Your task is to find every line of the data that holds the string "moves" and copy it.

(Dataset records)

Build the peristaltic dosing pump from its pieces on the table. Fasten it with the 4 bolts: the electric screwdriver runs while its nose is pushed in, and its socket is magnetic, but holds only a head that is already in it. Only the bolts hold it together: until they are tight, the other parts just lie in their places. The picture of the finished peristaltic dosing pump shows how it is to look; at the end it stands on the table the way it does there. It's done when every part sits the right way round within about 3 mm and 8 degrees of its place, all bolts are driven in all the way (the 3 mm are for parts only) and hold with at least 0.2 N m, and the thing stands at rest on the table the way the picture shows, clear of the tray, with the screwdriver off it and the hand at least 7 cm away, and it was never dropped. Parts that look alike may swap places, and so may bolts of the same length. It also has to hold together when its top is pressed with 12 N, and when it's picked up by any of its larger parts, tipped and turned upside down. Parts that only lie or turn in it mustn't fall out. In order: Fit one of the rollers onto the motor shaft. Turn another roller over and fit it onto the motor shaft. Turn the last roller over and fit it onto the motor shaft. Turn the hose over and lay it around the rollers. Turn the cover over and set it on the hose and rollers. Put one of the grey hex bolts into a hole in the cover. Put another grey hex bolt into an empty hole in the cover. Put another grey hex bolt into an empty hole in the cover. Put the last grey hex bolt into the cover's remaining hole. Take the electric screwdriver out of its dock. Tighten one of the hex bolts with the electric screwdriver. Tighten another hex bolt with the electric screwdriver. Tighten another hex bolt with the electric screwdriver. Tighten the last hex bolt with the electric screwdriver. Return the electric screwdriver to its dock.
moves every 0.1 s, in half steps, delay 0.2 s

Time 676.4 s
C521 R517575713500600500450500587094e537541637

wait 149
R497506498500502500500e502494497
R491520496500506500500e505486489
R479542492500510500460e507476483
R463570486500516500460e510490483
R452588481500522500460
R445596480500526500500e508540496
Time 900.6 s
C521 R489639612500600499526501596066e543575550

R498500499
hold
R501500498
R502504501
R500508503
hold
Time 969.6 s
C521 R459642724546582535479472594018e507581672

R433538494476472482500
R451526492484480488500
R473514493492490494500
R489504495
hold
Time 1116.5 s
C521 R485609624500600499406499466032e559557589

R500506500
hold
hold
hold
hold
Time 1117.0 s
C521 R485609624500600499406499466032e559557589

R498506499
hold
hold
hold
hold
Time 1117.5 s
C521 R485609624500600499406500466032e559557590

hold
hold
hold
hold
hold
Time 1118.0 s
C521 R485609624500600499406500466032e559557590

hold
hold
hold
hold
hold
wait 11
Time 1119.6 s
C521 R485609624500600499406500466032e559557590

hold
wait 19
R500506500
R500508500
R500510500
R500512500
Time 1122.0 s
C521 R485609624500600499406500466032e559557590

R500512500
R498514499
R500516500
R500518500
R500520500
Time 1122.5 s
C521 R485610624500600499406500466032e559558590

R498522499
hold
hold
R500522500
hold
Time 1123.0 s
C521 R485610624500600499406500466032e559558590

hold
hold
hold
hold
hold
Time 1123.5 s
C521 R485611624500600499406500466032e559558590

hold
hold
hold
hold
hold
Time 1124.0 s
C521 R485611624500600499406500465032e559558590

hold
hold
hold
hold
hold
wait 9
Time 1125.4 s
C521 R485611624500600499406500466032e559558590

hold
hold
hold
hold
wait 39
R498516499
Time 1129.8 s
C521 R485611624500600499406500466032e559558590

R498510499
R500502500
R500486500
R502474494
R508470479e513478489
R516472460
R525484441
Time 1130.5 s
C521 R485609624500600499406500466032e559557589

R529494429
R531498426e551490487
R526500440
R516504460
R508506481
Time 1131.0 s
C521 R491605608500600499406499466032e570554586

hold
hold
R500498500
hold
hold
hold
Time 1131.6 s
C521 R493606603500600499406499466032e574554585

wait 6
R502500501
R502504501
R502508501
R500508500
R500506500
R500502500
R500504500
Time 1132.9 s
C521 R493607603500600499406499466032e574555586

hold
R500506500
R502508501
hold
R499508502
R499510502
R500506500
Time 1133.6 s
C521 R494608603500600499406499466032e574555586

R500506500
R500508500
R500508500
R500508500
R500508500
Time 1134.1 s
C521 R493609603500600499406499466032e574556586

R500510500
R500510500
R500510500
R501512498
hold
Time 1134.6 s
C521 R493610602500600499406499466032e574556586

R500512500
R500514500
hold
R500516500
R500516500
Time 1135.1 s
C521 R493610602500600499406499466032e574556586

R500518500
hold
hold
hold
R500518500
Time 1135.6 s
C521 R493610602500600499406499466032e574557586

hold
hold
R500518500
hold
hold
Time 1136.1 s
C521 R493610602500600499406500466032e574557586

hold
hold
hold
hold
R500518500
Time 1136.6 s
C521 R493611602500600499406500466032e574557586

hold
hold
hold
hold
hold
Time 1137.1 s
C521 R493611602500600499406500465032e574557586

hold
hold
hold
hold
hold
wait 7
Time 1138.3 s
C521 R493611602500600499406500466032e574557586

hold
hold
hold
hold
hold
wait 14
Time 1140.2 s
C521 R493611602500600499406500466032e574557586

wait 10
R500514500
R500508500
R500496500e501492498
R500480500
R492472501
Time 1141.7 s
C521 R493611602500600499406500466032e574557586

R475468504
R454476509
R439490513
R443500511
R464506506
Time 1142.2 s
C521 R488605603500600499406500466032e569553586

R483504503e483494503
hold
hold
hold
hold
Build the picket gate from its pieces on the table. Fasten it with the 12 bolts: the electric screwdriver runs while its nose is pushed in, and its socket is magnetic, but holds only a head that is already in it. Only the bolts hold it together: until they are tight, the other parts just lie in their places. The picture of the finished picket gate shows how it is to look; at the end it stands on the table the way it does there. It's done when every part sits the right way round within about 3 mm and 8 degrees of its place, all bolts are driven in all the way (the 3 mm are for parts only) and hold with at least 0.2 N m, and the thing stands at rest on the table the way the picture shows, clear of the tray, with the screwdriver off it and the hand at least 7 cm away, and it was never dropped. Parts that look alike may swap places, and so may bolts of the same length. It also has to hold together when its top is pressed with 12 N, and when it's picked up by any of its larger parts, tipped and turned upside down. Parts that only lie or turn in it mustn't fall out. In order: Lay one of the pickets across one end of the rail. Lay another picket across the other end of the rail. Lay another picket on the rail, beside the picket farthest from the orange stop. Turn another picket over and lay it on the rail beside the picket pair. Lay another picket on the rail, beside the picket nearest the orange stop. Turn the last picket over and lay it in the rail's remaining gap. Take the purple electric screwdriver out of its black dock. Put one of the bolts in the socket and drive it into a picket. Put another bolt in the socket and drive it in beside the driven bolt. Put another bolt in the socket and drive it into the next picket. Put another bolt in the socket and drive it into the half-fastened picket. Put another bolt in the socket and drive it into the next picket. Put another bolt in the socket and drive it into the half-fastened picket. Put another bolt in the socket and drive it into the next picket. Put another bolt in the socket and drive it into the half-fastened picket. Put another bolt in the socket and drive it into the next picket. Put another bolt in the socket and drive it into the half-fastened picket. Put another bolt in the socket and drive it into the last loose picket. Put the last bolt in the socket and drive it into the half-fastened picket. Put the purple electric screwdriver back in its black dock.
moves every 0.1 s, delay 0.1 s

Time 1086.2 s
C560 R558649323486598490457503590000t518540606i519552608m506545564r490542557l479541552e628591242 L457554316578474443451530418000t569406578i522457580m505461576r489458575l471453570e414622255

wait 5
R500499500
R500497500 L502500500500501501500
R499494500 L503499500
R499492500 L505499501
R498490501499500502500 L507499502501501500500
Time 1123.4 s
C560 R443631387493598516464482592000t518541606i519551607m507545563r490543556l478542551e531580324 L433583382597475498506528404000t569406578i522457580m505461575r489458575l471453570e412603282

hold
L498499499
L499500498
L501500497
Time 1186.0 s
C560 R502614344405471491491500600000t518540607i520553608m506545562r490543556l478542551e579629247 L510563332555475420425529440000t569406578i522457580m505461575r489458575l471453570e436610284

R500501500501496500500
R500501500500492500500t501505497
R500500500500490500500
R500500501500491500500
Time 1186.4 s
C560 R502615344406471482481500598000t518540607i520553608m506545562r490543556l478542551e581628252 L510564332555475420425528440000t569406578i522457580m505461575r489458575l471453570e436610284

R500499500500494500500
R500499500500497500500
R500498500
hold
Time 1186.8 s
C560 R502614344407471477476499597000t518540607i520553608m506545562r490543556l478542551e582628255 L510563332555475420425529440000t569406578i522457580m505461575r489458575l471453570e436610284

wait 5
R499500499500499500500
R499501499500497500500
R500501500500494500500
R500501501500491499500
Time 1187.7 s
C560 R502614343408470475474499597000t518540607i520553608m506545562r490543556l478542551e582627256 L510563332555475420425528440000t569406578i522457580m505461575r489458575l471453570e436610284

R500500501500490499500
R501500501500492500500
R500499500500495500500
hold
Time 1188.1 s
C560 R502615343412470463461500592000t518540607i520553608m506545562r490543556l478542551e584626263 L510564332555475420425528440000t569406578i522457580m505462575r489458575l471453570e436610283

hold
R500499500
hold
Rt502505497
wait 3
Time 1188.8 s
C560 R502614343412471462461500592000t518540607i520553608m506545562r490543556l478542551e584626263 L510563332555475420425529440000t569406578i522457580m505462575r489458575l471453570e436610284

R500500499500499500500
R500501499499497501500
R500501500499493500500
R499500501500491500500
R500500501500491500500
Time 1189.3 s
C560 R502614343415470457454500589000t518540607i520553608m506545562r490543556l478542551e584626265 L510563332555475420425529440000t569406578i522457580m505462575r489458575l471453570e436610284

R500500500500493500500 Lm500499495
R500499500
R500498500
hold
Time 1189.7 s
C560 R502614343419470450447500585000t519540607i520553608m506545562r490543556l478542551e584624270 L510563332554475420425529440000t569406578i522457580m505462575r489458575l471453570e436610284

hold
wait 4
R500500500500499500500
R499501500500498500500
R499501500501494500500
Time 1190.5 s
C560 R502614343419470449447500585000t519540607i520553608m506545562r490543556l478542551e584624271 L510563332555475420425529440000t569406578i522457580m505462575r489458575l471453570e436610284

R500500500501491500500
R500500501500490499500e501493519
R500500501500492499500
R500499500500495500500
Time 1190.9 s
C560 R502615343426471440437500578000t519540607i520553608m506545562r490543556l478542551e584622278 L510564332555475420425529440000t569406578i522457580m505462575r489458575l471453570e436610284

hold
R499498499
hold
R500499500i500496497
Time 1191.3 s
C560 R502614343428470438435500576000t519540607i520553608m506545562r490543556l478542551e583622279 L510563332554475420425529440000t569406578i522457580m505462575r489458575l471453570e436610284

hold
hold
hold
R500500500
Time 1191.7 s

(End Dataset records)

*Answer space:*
moves every 0.1 s, in half steps, delay 0.2 s
moves every 0.1 s, delay 0.1 s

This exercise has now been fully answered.